En brasage sélectif, une grande attention est accordée aux paramètres machine tels que le choix de la buse, la vitesse de brasage et le préchauffage. Mais le flux et l’alliage de brasure jouent également un rôle déterminant dans la fenêtre de processus.

Le flux doit éliminer les oxydes et favoriser le mouillage, tout en étant appliqué de manière très localisée. L’alliage de brasure doit permettre un transfert thermique suffisant pour obtenir un bon remplissage des trous, tout en limitant la charge thermique imposée au PCB et aux composants.

Le choix de la chimie ne peut donc pas être dissocié du processus. Le PCB, le composant, la masse thermique, l’application du flux, la température de brasage et le temps de cycle souhaité doivent être considérés ensemble.

Quel est le rôle du flux en brasage sélectif ?

Le flux prépare les surfaces à braser avant leur contact avec la brasure liquide. Ses composants actifs aident à éliminer les oxydes afin de permettre à la brasure de mouiller correctement les surfaces métalliques.

Pour les connexions traversantes, cette action ne doit pas se limiter à la face inférieure du PCB. Une quantité suffisante de flux doit également pénétrer dans l’espace entre la broche du composant et le trou métallisé.

La manière dont le flux se répartit est donc importante.

En brasage sélectif, le flux est généralement appliqué localement, par exemple à l’aide d’un microjet. Il est ainsi possible de cibler précisément la zone souhaitée sans appliquer du flux sur toute la face inférieure du PCB.

Cette application locale impose toutefois des exigences spécifiques au flux.

Peut-on utiliser le même flux pour le brasage à la vague et le brasage sélectif ?

Un flux adapté au brasage à la vague peut, dans certains cas, également être utilisé en brasage sélectif. Cela ne signifie toutefois pas que tous les flux destinés au brasage à la vague constituent automatiquement un bon choix.
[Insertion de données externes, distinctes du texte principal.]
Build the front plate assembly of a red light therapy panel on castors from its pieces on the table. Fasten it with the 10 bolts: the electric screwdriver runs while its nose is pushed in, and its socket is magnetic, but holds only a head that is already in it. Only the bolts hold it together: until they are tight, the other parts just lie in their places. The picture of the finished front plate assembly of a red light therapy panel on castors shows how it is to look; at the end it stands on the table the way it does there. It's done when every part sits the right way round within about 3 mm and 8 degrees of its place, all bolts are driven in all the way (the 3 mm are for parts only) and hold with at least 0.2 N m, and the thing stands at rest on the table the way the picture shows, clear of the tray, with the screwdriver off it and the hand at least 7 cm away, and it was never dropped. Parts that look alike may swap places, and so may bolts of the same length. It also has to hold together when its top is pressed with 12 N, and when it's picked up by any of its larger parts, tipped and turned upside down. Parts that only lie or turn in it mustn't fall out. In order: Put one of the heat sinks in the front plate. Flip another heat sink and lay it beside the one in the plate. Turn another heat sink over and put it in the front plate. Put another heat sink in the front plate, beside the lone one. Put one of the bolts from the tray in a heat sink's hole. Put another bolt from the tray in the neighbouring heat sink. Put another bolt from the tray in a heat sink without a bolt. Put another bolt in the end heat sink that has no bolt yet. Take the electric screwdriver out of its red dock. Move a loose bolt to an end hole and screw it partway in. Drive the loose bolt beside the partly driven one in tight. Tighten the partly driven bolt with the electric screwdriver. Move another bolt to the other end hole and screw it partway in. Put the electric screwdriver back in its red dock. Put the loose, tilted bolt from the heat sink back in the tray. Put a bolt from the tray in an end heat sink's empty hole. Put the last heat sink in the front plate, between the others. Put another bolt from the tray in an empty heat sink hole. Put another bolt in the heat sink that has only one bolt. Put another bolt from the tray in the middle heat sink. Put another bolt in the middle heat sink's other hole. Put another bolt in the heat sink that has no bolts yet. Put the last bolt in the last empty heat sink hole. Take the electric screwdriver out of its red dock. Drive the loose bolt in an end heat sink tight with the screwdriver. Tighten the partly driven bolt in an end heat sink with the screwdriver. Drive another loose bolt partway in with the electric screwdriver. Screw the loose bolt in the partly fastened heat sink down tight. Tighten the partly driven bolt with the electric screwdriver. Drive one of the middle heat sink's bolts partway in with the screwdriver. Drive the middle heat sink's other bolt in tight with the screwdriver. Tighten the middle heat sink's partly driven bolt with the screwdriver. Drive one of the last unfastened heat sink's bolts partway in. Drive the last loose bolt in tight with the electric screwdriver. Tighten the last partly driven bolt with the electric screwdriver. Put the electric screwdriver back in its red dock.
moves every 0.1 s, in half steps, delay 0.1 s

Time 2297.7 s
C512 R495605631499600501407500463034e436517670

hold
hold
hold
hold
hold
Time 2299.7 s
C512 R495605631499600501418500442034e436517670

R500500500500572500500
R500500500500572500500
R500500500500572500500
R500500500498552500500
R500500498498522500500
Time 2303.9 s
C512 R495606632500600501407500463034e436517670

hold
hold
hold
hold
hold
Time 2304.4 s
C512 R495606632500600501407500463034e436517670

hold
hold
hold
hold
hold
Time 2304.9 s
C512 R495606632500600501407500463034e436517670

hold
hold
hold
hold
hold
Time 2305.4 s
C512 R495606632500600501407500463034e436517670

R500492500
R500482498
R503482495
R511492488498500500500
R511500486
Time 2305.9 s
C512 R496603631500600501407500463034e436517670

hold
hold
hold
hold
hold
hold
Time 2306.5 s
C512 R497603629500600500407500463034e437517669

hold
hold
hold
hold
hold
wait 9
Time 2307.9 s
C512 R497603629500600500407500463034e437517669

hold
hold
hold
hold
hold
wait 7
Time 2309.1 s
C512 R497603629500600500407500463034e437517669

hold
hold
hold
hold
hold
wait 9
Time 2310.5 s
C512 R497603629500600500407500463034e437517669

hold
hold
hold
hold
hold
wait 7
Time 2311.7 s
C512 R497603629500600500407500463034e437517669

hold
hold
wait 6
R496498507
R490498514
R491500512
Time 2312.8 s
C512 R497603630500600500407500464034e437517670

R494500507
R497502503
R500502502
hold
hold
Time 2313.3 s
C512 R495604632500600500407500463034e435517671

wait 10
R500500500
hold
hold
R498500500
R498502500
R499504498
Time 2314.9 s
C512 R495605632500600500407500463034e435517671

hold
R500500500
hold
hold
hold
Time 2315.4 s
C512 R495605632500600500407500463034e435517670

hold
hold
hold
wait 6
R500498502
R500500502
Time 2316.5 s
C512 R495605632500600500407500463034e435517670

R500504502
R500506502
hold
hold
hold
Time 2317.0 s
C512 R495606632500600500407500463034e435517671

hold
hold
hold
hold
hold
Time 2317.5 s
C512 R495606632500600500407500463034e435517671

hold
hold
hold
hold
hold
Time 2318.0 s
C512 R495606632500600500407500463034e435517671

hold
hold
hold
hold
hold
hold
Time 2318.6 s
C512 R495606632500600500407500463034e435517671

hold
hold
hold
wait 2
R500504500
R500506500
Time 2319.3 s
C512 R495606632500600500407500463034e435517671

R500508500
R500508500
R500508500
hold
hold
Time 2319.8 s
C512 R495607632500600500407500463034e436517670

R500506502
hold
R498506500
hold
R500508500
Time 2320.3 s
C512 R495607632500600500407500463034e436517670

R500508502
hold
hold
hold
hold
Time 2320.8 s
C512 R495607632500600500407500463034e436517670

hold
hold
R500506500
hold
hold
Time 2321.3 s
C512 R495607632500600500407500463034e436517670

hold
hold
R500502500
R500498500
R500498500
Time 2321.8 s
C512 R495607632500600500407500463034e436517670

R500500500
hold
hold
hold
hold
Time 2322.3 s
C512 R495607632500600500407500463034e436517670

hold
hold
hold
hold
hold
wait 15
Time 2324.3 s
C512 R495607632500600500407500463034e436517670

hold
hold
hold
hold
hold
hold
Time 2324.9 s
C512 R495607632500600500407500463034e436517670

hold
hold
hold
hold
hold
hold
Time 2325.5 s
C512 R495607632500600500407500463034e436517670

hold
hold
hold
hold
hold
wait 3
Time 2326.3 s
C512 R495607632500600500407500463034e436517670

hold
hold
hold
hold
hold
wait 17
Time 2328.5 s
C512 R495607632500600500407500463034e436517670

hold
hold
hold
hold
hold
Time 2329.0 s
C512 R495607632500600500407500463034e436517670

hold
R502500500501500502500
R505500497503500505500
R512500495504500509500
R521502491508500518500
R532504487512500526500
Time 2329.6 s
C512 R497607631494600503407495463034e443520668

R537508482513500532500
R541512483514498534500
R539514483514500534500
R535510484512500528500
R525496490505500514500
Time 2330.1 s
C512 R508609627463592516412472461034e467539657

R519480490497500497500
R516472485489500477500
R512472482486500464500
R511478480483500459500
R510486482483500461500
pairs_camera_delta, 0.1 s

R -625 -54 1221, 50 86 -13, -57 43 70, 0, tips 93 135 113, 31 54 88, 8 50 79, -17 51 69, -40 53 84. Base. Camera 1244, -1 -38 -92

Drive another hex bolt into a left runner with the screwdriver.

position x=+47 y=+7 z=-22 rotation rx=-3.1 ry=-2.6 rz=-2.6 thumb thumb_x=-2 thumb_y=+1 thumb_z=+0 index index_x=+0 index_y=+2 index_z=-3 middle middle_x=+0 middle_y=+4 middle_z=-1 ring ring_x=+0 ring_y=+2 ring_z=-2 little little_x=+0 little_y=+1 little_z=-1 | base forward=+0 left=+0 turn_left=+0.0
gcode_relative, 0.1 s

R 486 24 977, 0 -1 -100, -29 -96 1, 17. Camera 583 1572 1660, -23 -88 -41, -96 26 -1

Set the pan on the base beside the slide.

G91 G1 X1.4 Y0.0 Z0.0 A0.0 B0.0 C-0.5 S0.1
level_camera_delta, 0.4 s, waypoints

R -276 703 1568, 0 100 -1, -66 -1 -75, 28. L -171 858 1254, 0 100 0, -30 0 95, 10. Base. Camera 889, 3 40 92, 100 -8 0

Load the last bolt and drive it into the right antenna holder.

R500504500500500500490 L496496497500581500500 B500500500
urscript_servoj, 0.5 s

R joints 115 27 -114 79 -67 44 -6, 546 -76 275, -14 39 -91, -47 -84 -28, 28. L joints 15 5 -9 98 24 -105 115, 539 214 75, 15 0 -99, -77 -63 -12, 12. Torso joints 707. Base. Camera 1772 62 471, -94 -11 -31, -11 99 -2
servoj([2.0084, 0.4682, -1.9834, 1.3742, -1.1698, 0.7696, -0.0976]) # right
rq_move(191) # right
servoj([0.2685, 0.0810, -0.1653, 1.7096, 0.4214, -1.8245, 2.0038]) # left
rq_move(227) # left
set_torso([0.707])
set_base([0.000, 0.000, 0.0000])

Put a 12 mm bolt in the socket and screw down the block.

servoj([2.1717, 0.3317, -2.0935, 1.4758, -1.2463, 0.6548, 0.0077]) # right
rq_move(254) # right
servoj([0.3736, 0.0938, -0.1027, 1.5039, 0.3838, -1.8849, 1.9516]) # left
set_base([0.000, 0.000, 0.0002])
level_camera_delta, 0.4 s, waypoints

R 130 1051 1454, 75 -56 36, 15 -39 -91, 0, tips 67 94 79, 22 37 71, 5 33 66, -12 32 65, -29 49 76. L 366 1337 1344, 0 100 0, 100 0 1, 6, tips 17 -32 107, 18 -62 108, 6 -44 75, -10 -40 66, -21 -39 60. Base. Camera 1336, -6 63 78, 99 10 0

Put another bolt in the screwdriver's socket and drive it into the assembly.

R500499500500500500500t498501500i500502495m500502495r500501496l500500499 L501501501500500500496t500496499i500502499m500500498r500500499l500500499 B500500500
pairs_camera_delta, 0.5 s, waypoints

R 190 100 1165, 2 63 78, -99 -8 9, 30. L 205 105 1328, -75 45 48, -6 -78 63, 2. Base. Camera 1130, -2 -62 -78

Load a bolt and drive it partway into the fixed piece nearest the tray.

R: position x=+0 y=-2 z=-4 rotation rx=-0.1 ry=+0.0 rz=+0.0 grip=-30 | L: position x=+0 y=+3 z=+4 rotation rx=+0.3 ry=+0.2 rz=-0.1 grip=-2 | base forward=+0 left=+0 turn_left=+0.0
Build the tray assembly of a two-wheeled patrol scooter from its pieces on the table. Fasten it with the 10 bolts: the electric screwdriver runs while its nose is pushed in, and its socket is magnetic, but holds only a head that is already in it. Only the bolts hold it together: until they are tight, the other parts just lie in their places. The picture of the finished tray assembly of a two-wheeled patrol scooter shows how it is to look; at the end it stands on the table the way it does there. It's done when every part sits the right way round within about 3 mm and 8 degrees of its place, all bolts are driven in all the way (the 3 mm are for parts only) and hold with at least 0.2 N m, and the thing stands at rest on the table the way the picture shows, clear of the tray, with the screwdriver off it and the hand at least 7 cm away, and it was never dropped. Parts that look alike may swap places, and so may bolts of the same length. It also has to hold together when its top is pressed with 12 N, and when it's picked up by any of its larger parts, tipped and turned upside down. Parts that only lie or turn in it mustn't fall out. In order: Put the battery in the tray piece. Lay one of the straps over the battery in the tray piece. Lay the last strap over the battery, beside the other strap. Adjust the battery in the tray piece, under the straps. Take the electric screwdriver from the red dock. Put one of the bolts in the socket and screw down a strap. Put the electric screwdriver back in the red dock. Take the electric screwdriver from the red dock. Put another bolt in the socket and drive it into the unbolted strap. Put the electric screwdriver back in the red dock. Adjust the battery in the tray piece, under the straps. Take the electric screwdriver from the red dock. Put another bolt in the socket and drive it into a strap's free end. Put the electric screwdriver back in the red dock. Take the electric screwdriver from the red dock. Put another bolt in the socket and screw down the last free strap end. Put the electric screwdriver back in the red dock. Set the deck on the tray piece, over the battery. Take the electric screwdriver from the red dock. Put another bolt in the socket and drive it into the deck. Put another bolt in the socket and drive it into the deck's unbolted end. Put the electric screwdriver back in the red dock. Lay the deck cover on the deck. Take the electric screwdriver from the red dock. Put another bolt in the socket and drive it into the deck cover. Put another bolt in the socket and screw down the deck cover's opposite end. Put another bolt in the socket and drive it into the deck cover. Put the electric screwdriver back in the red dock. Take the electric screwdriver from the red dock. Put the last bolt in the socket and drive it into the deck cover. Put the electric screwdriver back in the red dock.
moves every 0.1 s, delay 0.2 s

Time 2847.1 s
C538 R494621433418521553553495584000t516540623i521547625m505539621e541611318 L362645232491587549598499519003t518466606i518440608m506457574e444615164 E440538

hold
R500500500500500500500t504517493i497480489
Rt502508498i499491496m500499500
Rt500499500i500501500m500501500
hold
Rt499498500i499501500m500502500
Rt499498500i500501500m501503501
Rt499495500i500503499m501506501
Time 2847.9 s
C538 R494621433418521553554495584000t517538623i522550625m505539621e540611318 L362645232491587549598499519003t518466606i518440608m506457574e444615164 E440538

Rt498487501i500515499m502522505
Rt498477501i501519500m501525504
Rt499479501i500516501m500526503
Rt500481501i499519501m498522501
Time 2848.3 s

Les conditions de processus sont différentes.

En brasage à la vague, une zone plus importante est généralement recouverte de flux avant de passer sur la vague de brasure. En brasage sélectif, le flux est appliqué beaucoup plus localement et seules certaines zones entrent en contact avec la brasure liquide.

Des résidus de flux peuvent donc rester en dehors de la zone effectivement brasée. La quantité de flux et l’endroit où il est appliqué méritent dès lors une attention particulière.

La compatibilité avec le système d’application du flux joue également un rôle. Un flux qui fonctionne correctement dans un processus de brasage donné n’est pas automatiquement optimal pour une application par microjet.

La question n’est donc pas uniquement de savoir si un flux permet un bon brasage, mais aussi s’il convient à la manière dont il est appliqué.

Flux à base d’alcool ou à base d’eau ?

Le solvant utilisé est un critère important dans le choix d’un flux.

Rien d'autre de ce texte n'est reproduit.